How do I drop or add a course?
Fill out an add/drop form from the Registrar’s office and have your course instructor sign it; return the form to the Registrar.
What do the course numbers mean? What is the difference between a SOC 200-level course and a SOC 300-level course?
100-level courses are introductory courses. For sociology, our introductory course is SOC 105 Introduction to Sociology.
200-level courses are usually intermediate level courses with a specific topic. Two of our required courses are at the 200 level:
- SOC 23200 Methods and Techniques of Sociological Research (4 credits)
- SOC 23700: Foundations of Sociological Theory (4 credits)
Our other 200 level courses are electives that count towards the sociology major or minor.
300-level courses could be either of the following:
- an advanced course that appears in the official course catalog
- a special topics course that does not yet appear in the official course catalog. It could be an intermediate or advanced course, check with the instructor teaching the course.
Our 300-level courses count are specialty electives that count towards the sociology major or minor.
Can I take Sociology courses at other CUNY colleges and get credit at my home campus?
Yes, this is an ideal way to take courses with an expert in a particular area (i.e., a leading criminologist) not offered at your home campus. You can do so by getting an E-Permit, assuming the course is not already offered that semester at CCNY. The following pages will show you how:
NOTE: Be sure to adhere to the Residency Requirements:
For both the sociology major and minor at CCNY, you must complete 60% of your sociology courses at CCNY.
Other school requirements must be satisfied to reach a total of 120 credits to graduate. Those requirements are not the same for BA in Sociology.
Check DegreeWorks for the exact school requirements that apply to you.
Note that the Chrome browser will not work with DegreeWorks. Firefox works well.
All students need to have 80 credits, or their last 30 credits, be taken at CCNY.
Where should I go if I have an issue, like a grading dispute, with a course or an instructor?
Your first step should be to discuss your concerns, ideally during office hours or in a meeting, with your instructor. If this discussion does not produce a satisfactory result, take your concerns to the department chair, who can suggest additional options.
Is class attendance required?
Yes. Learning is most likely to happen when you have a relationship with fellow students and your instructor – such relationships are more likely to form when you are regularly attending class and an active participant in activities.
What happens when a student gets an “Incomplete/ INC” grade?
Under certain circumstances when a student has completed the majority of work for a class but becomes ill or has an emergency, an instructor may offer that student an incomplete (INC) grade in which the student is expected to complete and turn in the work by a certain date. If the instructor has submitted a passing grade, the INC will be replaced by that earned grade. Otherwise, the Registrar’s Office will change the temporary grade of INC to failure (FIN) by the tenth week of the following semester. Students who receive an INC grade are encouraged to work with their instructors in order to complete the necessary coursework to have the grade changed.

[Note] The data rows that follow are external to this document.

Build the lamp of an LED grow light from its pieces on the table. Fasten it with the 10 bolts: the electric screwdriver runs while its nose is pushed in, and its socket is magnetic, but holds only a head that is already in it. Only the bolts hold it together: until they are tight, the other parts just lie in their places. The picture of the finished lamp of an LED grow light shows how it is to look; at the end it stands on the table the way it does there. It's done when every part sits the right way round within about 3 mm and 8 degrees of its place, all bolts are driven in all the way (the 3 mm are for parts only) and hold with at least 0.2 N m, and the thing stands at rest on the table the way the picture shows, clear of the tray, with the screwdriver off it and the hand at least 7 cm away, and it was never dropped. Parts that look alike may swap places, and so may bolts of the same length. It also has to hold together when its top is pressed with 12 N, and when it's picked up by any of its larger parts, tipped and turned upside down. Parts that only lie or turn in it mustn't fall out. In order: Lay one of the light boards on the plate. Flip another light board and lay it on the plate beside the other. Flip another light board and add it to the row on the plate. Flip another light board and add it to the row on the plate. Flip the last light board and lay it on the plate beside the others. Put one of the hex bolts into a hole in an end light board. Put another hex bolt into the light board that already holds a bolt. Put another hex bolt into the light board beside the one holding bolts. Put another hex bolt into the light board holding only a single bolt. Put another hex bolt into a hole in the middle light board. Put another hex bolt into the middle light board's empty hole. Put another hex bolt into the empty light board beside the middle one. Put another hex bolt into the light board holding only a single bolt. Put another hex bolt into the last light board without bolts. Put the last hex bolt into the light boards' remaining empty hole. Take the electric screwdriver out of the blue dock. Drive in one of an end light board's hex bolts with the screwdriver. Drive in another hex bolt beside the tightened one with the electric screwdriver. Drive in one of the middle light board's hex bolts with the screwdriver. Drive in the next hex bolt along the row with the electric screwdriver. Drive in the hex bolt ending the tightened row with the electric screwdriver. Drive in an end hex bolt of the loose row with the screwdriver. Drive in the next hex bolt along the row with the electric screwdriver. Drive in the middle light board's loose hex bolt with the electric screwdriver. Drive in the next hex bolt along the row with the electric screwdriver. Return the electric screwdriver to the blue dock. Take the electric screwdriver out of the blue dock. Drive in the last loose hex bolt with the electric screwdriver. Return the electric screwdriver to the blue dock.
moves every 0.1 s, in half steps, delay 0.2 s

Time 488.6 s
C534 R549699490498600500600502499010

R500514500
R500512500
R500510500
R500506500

What can a student do with a “F” in a course?
A student may be eligible for the repeat-F policy. A student may repeat up to 16 credits of failed courses; if the second grade is C or higher (C- does not qualify), the original grade of F will not be used in calculation of the GPA. The revised GPA will be used for graduation. However, the course and grade of F remain on your transcript. In addition, the F grade will apply to graduation honors. Consult with the Office of the Registrar for specific applications of this policy.